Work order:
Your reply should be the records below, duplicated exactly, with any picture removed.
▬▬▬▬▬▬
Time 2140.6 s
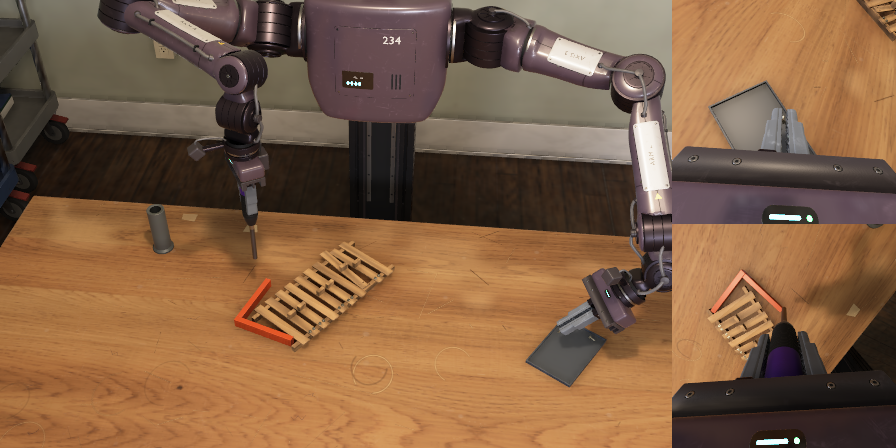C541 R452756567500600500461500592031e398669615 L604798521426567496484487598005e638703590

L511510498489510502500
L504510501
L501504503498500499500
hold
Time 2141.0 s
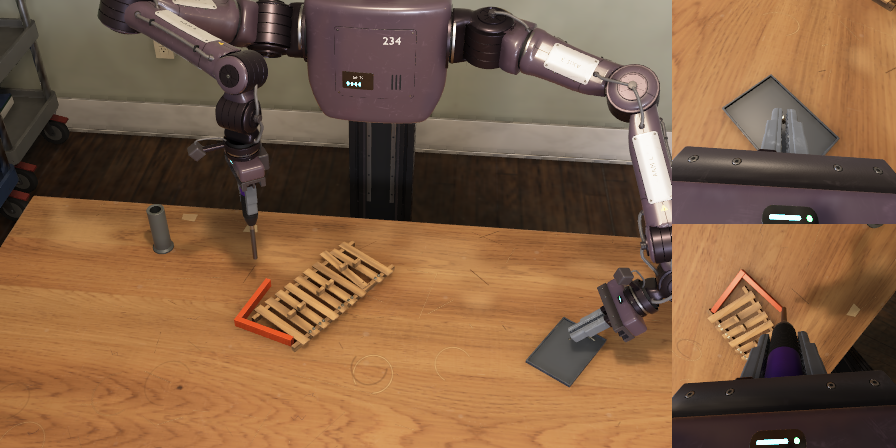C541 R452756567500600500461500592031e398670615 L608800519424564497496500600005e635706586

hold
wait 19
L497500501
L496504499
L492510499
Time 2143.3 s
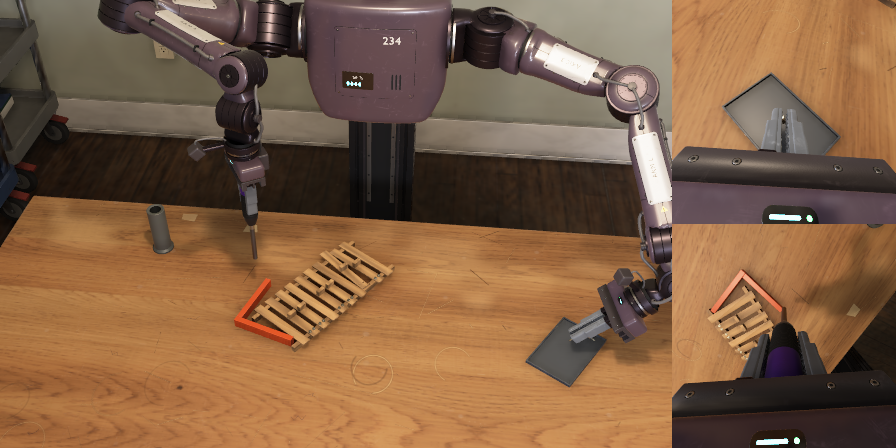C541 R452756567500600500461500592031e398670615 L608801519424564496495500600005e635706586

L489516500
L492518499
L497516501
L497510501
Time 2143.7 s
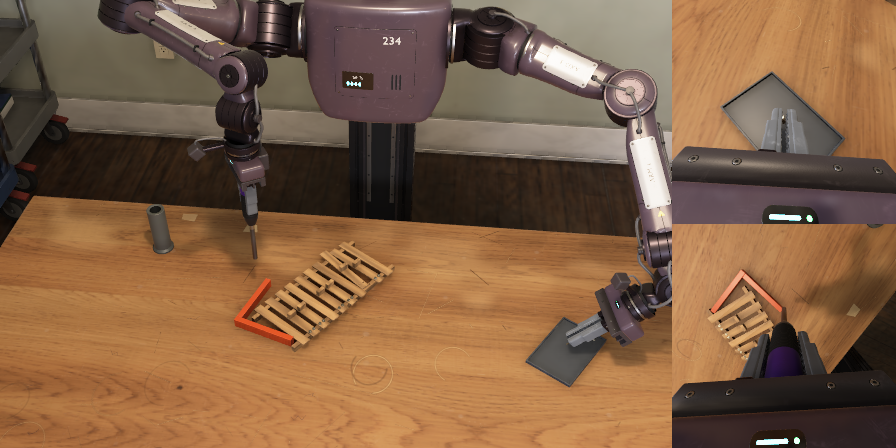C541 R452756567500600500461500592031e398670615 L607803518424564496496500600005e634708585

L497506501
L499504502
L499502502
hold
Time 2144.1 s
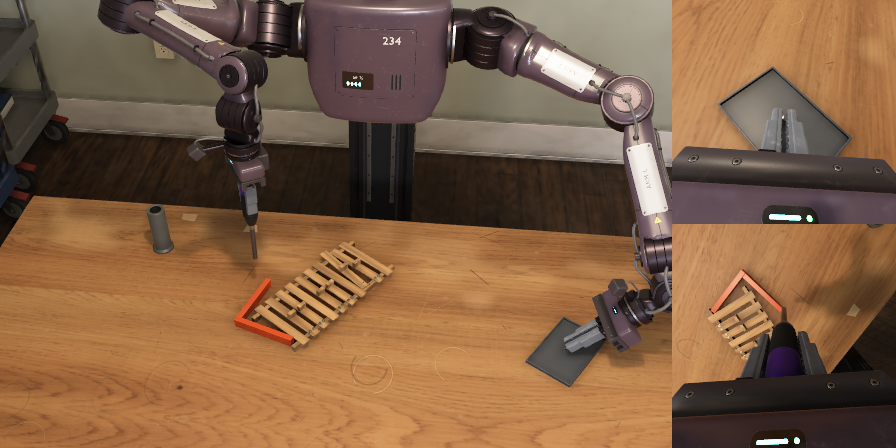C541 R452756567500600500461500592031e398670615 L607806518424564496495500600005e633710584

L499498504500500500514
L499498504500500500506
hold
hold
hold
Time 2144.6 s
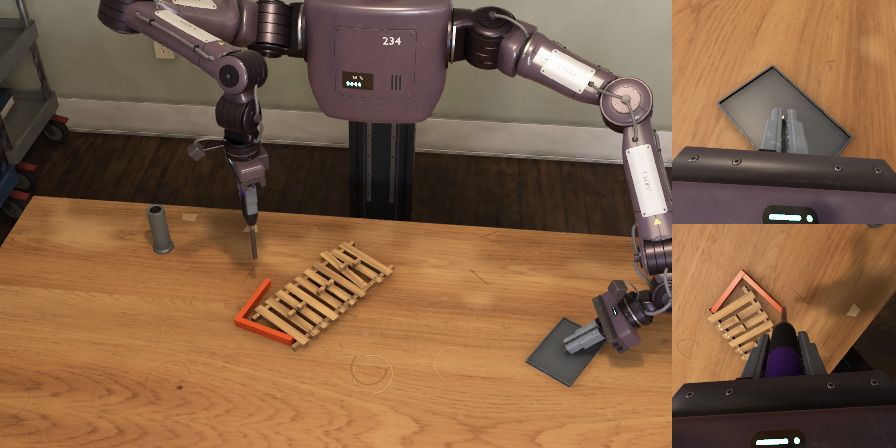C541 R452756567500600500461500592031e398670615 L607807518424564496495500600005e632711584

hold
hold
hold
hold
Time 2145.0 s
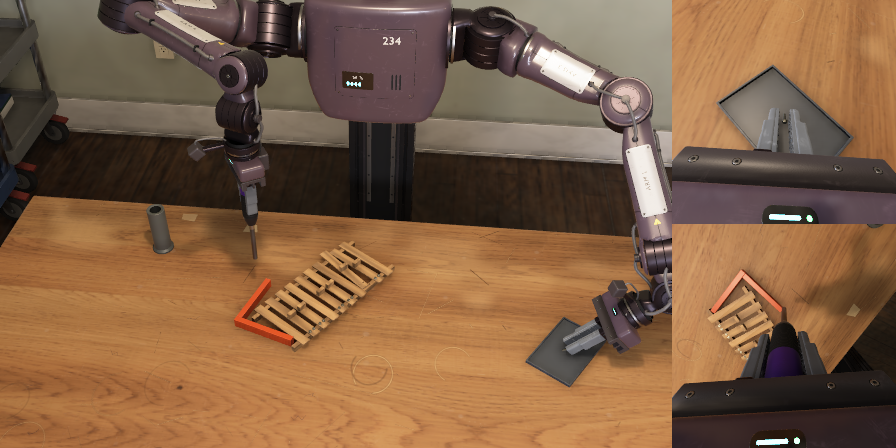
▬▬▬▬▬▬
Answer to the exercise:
Time 2140.6 s
C541 R452756567500600500461500592031e398669615 L604798521426567496484487598005e638703590

L511510498489510502500
L504510501
L501504503498500499500
hold
Time 2141.0 s
C541 R452756567500600500461500592031e398670615 L608800519424564497496500600005e635706586

hold
wait 19
L497500501
L496504499
L492510499
Time 2143.3 s
C541 R452756567500600500461500592031e398670615 L608801519424564496495500600005e635706586

L489516500
L492518499
L497516501
L497510501
Time 2143.7 s
C541 R452756567500600500461500592031e398670615 L607803518424564496496500600005e634708585

L497506501
L499504502
L499502502
hold
Time 2144.1 s
C541 R452756567500600500461500592031e398670615 L607806518424564496495500600005e633710584

L499498504500500500514
L499498504500500500506
hold
hold
hold
Time 2144.6 s
C541 R452756567500600500461500592031e398670615 L607807518424564496495500600005e632711584

hold
hold
hold
hold
Time 2145.0 s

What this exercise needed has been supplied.